Dans le secteur financier comme dans l'industrie, de nombreux postes sont actuellement supprimés. Les personnes touchées ont souvent plus de 50 ans et ont travaillé pendant des décennies pour le même employeur. Leurs connaissances de leur propre situation de prévoyance sont généralement limitées – ce qui se comprend: tant que l'employeur organisait la prévoyance, la question ne se posait tout simplement pas.
Beaucoup de personnes concernées n'ont pas conscience des questions qui se posent ni des réponses possibles.
Teodora Toma
Responsable Conseil Libre passage
Qu'advient-il de l'avoir de la caisse de pension après un licenciement?
L'avoir de vieillesse accumulé reste acquis dans tous les cas. Qui retrouve rapidement un emploi fait transférer son capital – le cas échéant avec un bref détour par un compte de libre passage – directement dans la caisse de pension du nouvel employeur.
La situation est différente lorsque le retour à la vie active prend plus de temps, qu'une activité indépendante est envisagée, qu'un taux d'occupation réduit est recherché ou que la retraite approche.
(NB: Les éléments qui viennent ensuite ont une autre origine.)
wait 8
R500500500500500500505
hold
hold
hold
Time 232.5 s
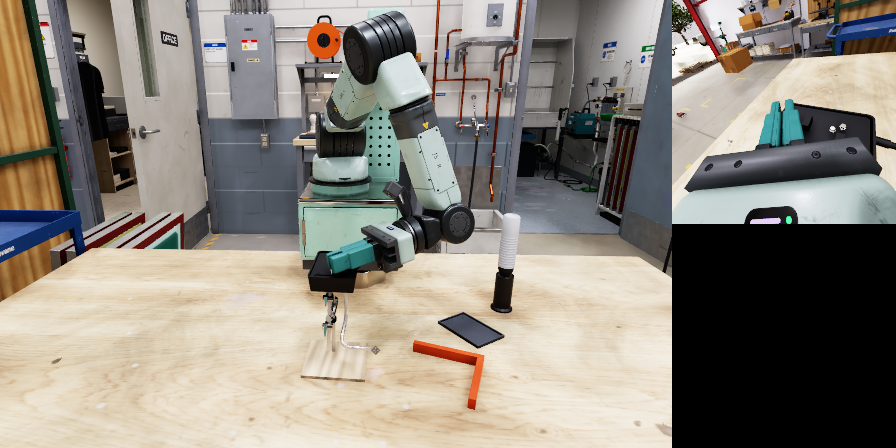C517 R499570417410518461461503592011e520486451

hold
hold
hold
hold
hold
Plusieurs variantes s'ouvrent alors, qu'il convient de peser soigneusement.
Combien de temps suis-je encore assuré après la sortie de la caisse de pension?
Les risques d'invalidité et de décès ne sont couverts que pendant un mois après la sortie de la caisse de pension. Ce délai de couverture prolongée très court est fréquemment sous-estimé.
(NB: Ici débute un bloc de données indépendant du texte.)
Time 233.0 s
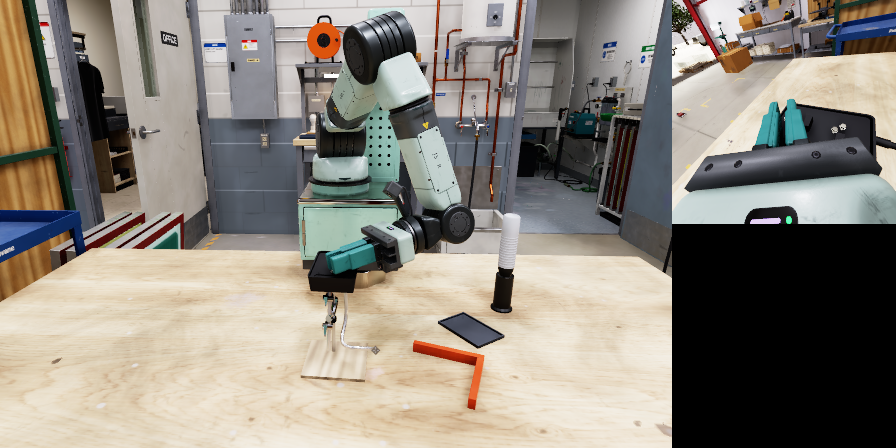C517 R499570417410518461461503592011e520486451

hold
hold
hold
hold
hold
En complément, une assurance par convention peut être conclue auprès de l'assurance-accidents. Elle prolonge la couverture accidents, mais pour une durée maximale de six mois. Qui reste plus longtemps sans solution de raccordement présente une lacune dans sa couverture des risques – un point à clarifier tôt dans le conseil.
Pourquoi vérifier l'ordre des bénéficiaires après une perte d'emploi?
Parce que les prétentions relevant du droit de la prévoyance obéissent à d'autres règles que le droit successoral. Qui transfère son capital vers une institution de libre passage après un licenciement devrait donc vérifier qui est effectivement bénéficiaire en cas de décès – et si cet ordre correspond encore à la situation de vie actuelle.
Puis-je rester assuré auprès de mon ancienne caisse de pension?
Oui, à certaines conditions. Qui a au moins 58 ans et a été licencié par son employeur peut maintenir facultativement sa prévoyance auprès de la caisse de pension existante. Le grand avantage: le droit à une prestation de vieillesse sous forme de rente est préservé.
Le prix à payer: outre sa propre cotisation, la personne assurée doit également financer elle-même la part patronale. Pour beaucoup de personnes licenciées, cela dépasse les possibilités financières. Par ailleurs, loin de toutes les caisses de pension ne prévoient un versement ultérieur sous forme de rente pour les personnes sorties, car elles ne veulent pas porter les risques qui y sont liés. Un coup d'œil au règlement de prévoyance vaut la peine dans tous les cas.
Comment briser la progression fiscale lors du retrait?
Par un échelonnement: si le capital de libre passage est réparti sur deux comptes auprès d'institutions différentes, les retraits peuvent être répartis sur plusieurs périodes fiscales. Un compte de libre passage ne peut en effet être retiré que dans son intégralité.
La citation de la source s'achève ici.